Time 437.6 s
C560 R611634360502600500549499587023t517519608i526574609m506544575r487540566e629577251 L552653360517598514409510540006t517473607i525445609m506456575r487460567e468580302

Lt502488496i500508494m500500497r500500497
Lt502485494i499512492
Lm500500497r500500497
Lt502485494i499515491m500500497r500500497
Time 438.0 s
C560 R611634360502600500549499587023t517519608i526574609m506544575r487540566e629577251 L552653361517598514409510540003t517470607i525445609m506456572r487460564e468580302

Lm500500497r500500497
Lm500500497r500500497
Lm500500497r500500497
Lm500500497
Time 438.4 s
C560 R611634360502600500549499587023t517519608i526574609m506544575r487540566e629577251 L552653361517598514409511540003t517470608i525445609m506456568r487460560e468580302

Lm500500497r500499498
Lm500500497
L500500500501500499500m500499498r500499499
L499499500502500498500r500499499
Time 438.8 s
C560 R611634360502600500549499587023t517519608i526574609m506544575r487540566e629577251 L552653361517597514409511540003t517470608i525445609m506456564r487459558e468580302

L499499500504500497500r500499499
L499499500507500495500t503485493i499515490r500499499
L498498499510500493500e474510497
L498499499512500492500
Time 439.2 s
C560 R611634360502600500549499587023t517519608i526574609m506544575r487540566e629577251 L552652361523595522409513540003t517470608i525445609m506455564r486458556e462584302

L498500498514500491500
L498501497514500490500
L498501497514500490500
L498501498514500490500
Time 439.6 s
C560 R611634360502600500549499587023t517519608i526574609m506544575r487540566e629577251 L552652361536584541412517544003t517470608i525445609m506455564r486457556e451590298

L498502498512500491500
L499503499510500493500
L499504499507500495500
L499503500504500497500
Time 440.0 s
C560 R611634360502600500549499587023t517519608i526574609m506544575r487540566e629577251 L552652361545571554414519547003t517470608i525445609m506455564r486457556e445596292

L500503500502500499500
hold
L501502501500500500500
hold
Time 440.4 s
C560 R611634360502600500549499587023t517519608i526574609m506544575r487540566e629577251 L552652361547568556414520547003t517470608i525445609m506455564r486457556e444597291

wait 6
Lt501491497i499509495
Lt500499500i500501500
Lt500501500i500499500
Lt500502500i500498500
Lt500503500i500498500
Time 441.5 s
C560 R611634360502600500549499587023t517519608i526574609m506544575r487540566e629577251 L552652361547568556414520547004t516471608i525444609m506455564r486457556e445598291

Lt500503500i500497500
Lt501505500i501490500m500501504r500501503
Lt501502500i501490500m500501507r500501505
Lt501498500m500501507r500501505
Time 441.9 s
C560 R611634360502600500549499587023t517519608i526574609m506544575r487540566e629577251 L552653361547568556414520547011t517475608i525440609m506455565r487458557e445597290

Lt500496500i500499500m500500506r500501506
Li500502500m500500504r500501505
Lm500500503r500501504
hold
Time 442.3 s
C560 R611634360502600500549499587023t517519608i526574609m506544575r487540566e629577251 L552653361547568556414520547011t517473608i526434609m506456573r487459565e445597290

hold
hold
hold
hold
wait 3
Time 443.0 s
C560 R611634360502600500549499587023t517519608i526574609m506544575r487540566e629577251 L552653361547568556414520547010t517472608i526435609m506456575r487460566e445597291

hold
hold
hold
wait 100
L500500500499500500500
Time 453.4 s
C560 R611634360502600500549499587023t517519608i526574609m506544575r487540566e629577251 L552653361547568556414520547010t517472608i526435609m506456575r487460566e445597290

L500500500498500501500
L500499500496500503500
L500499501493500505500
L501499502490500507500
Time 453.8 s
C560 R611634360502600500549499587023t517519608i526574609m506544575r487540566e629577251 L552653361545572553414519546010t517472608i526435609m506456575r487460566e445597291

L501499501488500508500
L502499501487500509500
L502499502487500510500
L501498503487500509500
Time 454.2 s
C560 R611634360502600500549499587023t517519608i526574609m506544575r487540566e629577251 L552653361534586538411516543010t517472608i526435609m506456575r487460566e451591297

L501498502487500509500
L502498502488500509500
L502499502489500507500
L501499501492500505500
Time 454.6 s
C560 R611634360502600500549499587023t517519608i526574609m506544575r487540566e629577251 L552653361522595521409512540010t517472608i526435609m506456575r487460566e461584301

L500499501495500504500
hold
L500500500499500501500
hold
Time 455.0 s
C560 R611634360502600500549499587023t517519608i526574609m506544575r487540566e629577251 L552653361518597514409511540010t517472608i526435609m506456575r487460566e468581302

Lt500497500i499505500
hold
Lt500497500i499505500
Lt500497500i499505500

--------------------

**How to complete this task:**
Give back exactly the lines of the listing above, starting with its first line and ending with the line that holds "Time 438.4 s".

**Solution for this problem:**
Time 437.6 s
C560 R611634360502600500549499587023t517519608i526574609m506544575r487540566e629577251 L552653360517598514409510540006t517473607i525445609m506456575r487460567e468580302

Lt502488496i500508494m500500497r500500497
Lt502485494i499512492
Lm500500497r500500497
Lt502485494i499515491m500500497r500500497
Time 438.0 s
C560 R611634360502600500549499587023t517519608i526574609m506544575r487540566e629577251 L552653361517598514409510540003t517470607i525445609m506456572r487460564e468580302

Lm500500497r500500497
Lm500500497r500500497
Lm500500497r500500497
Lm500500497
Time 438.4 s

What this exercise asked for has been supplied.